The second survey is from MalwareBytes (conducted by Osterman Research) focusing on respondents from four different countries (U.S., Canada, U.K. and Germany). Like the survey from Datto, they show the ransomware amounts as values within a range of ransom amounts, but it’s spread across four different sections. We did our best effort to combine the four different country charts into a single chart and show an estimate of the overall ransomware amounts.
Just eyeballing the chart, there is only a little differentiation across the first three categories, but a couple of other points come to mind.

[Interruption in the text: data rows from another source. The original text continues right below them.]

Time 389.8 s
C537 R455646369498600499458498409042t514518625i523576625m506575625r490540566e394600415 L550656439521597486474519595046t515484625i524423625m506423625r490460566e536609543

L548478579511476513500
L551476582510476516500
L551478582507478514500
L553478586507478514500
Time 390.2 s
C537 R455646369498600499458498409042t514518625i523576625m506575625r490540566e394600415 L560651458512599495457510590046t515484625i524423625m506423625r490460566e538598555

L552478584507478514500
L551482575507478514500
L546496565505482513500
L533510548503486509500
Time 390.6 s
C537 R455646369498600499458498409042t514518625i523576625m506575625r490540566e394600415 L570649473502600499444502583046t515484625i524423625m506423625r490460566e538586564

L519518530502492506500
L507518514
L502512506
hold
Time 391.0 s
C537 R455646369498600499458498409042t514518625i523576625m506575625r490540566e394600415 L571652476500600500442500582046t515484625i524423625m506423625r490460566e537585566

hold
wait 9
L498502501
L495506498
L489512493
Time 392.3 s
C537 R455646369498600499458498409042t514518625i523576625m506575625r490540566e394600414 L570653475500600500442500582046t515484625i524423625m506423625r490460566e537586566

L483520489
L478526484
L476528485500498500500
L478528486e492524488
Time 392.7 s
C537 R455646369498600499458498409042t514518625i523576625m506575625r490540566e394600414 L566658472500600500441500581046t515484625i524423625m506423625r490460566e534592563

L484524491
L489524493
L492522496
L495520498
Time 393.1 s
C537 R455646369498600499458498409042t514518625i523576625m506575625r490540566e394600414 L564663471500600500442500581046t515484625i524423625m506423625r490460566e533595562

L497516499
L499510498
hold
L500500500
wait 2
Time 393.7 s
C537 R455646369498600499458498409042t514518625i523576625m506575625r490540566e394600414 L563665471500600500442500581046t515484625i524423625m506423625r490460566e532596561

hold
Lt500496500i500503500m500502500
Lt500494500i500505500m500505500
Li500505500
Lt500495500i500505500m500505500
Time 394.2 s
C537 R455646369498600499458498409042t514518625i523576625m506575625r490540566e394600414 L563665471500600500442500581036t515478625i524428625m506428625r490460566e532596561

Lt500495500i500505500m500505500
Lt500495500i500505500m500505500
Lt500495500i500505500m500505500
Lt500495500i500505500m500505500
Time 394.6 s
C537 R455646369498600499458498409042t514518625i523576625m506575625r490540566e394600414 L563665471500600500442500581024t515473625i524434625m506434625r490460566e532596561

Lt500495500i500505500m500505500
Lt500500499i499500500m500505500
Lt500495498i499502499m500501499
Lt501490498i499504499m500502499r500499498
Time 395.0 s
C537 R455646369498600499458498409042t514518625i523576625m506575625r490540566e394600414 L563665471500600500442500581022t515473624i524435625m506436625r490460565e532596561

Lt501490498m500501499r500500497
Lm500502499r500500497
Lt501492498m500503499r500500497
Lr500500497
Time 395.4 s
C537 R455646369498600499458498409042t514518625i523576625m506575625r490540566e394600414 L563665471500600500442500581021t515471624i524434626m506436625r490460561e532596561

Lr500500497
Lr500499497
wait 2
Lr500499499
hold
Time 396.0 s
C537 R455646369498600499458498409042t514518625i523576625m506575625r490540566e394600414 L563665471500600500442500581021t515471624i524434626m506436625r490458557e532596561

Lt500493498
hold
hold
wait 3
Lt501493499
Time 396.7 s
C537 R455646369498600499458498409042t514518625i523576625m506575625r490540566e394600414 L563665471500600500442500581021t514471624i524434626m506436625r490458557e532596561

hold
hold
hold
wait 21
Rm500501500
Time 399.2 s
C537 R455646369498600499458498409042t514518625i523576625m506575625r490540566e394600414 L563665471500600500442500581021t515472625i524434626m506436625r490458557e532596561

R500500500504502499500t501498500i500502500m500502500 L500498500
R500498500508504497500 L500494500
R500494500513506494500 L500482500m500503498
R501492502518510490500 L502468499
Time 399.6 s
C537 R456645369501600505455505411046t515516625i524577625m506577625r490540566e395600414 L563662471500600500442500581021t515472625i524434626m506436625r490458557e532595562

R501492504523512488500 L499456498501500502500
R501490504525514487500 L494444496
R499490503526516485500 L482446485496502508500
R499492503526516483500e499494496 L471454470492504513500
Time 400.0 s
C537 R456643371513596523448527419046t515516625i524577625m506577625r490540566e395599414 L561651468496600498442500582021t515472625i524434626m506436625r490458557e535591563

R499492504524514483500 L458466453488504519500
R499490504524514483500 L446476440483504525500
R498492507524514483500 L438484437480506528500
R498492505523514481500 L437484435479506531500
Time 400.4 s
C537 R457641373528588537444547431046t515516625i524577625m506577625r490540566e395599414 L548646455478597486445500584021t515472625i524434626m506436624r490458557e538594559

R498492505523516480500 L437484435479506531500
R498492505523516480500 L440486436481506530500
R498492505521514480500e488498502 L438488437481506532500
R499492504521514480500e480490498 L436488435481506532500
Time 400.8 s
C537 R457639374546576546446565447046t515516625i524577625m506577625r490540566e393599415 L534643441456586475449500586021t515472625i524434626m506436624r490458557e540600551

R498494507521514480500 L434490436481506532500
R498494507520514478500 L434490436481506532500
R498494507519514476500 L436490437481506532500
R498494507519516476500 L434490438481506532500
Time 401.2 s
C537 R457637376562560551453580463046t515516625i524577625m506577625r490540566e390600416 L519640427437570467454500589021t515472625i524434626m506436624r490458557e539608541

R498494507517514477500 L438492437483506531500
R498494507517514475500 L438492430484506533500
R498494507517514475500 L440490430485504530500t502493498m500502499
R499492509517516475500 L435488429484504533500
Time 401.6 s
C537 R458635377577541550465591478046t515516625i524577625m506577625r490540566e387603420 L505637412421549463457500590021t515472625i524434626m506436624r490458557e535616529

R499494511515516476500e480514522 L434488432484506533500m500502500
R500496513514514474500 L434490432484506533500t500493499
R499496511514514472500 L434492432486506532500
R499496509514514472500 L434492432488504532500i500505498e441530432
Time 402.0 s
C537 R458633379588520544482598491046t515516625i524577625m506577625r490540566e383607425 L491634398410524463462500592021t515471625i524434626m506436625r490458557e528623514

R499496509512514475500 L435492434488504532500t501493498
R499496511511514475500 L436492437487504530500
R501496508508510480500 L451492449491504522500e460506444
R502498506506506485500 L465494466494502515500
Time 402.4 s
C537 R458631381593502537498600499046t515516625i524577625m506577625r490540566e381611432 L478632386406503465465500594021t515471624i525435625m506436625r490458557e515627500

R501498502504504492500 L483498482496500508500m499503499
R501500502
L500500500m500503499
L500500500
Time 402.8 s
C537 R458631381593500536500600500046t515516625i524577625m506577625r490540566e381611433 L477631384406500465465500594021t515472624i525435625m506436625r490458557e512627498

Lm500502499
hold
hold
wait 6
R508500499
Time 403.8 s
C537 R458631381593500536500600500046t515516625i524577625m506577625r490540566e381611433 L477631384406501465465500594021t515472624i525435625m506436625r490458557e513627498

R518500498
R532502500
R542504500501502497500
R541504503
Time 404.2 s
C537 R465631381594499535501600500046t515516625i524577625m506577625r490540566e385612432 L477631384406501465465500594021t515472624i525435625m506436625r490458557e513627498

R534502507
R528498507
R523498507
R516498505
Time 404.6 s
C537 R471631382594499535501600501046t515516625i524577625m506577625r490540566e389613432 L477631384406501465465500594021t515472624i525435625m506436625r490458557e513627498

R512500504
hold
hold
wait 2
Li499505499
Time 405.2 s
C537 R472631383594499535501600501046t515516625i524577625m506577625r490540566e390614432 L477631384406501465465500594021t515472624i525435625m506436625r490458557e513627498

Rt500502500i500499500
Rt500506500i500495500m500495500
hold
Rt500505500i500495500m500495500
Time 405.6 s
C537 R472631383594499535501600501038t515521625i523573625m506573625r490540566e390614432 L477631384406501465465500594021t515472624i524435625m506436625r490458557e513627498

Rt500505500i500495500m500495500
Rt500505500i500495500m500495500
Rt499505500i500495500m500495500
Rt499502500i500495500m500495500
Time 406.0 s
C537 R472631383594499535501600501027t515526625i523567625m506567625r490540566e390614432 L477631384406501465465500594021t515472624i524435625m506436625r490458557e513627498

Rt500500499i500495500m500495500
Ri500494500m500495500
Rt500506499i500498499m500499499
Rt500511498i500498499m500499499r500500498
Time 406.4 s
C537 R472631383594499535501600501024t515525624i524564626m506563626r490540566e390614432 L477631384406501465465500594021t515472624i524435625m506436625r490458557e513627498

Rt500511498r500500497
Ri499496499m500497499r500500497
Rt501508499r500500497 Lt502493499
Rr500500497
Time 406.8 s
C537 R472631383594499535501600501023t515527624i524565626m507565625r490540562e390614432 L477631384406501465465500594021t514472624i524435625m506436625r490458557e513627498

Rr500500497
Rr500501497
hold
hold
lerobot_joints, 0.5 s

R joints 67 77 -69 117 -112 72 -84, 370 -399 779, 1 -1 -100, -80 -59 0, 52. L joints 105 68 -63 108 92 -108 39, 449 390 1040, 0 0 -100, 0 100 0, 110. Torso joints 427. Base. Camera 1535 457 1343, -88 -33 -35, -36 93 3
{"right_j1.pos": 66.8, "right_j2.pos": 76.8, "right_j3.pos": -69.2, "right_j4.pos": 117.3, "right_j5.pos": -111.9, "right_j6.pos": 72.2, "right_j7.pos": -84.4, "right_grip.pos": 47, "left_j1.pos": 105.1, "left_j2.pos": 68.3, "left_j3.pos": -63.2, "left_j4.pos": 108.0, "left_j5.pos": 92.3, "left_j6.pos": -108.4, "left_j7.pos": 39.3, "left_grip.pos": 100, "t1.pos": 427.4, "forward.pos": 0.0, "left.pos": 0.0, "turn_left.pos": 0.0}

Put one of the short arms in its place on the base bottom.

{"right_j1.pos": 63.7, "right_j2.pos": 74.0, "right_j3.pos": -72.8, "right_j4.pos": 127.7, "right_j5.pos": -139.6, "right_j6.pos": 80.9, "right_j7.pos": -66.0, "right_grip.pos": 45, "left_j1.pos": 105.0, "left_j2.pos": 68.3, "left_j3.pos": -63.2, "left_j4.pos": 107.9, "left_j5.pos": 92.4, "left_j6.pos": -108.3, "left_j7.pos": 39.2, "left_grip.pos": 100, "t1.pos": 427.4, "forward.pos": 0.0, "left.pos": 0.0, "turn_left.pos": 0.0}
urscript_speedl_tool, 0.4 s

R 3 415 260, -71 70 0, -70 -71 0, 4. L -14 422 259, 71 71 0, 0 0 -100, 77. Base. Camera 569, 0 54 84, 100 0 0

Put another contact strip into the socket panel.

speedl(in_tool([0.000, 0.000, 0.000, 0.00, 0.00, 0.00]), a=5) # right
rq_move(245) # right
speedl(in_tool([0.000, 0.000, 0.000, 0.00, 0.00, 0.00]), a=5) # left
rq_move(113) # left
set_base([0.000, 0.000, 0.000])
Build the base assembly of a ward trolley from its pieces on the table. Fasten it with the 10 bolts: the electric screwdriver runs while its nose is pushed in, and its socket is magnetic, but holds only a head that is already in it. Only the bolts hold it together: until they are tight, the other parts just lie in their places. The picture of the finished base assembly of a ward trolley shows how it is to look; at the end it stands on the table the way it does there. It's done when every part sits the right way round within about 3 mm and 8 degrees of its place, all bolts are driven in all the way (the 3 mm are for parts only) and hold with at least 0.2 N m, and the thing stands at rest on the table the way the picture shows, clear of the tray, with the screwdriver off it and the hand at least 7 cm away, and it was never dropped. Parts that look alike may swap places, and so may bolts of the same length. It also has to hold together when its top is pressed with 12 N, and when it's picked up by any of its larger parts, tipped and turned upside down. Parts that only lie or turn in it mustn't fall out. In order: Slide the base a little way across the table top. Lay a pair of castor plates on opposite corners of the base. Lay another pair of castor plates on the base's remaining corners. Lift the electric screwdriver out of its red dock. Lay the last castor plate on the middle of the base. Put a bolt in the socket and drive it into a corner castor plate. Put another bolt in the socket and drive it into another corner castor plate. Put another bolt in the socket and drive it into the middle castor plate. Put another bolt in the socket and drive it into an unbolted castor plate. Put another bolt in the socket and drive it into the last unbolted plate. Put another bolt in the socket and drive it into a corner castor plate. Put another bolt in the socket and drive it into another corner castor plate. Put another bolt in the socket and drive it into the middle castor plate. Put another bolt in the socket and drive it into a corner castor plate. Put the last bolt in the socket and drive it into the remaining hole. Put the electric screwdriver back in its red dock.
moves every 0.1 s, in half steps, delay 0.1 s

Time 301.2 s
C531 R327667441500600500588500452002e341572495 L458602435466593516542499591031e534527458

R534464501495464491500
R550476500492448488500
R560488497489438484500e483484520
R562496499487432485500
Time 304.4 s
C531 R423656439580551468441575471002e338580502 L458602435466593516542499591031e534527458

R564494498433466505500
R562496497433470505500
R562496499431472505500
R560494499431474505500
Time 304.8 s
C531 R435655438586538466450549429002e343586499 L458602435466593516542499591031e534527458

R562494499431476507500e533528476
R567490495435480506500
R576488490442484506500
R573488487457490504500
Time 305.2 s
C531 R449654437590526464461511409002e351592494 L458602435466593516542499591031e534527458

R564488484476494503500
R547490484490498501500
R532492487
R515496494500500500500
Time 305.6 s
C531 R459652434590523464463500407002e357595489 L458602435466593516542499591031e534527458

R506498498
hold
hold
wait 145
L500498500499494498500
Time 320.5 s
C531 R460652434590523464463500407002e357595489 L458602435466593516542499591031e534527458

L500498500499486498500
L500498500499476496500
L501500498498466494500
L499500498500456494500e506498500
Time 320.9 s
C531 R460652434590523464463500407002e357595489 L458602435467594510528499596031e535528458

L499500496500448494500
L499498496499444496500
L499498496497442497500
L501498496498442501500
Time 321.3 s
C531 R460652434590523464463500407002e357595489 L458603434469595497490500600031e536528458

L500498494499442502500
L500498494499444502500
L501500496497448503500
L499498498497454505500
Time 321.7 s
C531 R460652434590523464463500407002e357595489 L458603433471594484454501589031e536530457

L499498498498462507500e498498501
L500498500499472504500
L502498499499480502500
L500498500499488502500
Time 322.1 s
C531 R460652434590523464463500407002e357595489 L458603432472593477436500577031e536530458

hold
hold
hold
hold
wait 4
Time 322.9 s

First, we don’t know if this is asking total ransom amount or a price-per-infected machine. Based on the data we’ve looked at, chances are this is an aggregated total for all infected machines and the values to the left are probably single-infection events. Second, and this is a bit subtle, but the cut-off points for the categories are a bit odd–sort of a mix between a linear and log scale. But if you can visualize the ranges presented, it becomes clear there are some rare events and the distribution of losses is skewed, making any average (mean) a troubling estimation of losses.
Okay, so now what?
Now that we have some information about two different distributions of ransomware amounts, we can use them to estimate something called a loss exceedance curve. This is a visualization tool to look at the “tail risk” of an event and is often used in quantitative risk analysis and insurance modeling to communicate the probability of losses exceeding some amount. An exceedance plot will show the probability on one axis and a loss amount (or in our case ransomware amount) on the other axis. If this is a new concept, searching on terms like “loss exceedance curve” or “exceedance probability” will give you way more information than we are able to provide here. Just know that this plot often helps in the decision process because it sets up a discussion around probability and the extreme events.
Keep in mind that this chart is useful for a single ransomware event and doesn’t factor in the prevalence of ransomware events. Once a victim experiences a ransomware event, this chart attempts to capture the expected ransom amounts. Now let’s walk through a couple of examples in reading this chart. According to Datto, there is a 50% chance the the ransomware amount will exceed $1000 (plus or minus the shaded region), but the data from Malwarebytes puts that at a 50% chance of exceeding about $2000 (note, the x-axis is on a log scale). If we want to look at a 1 in 10 event (10%), Datto’s study estimates just under $6,000, but Malwarebytes says there is a 10% chance of exceeding $25,000 in ransomware demands. Unfortunately, neither study is very forthcoming in their methodology, so it’s hard to say if one is more trustworthy than the other. But anecdotally, the ransomware events tends to push me towards trusting the numbers from Malwarebytes more than Datto’s numbers.
Bringing it home
Finally, and we didn’t touch on this at all, but the ransomware amounts are just one of many possible losses during a ransomware attack. The encryption of data undoubtedly means availability of your systems will be affected and then you’ve got productivity loss, opportunity costs, recovery costs and other ways the event can impact the business. But most of those losses would be common to availability events like DDoS, power outages, hardware failure, etc. and so we leave that as a topic for future research.
 We factored in the response rate from each country with the estimated proportion of respondents affected by ransomware. Then worked backwards from the percentages in each country chart to estimate the count in each country for each category and calculated a 95% confidence interval (with Wilson’s score interval).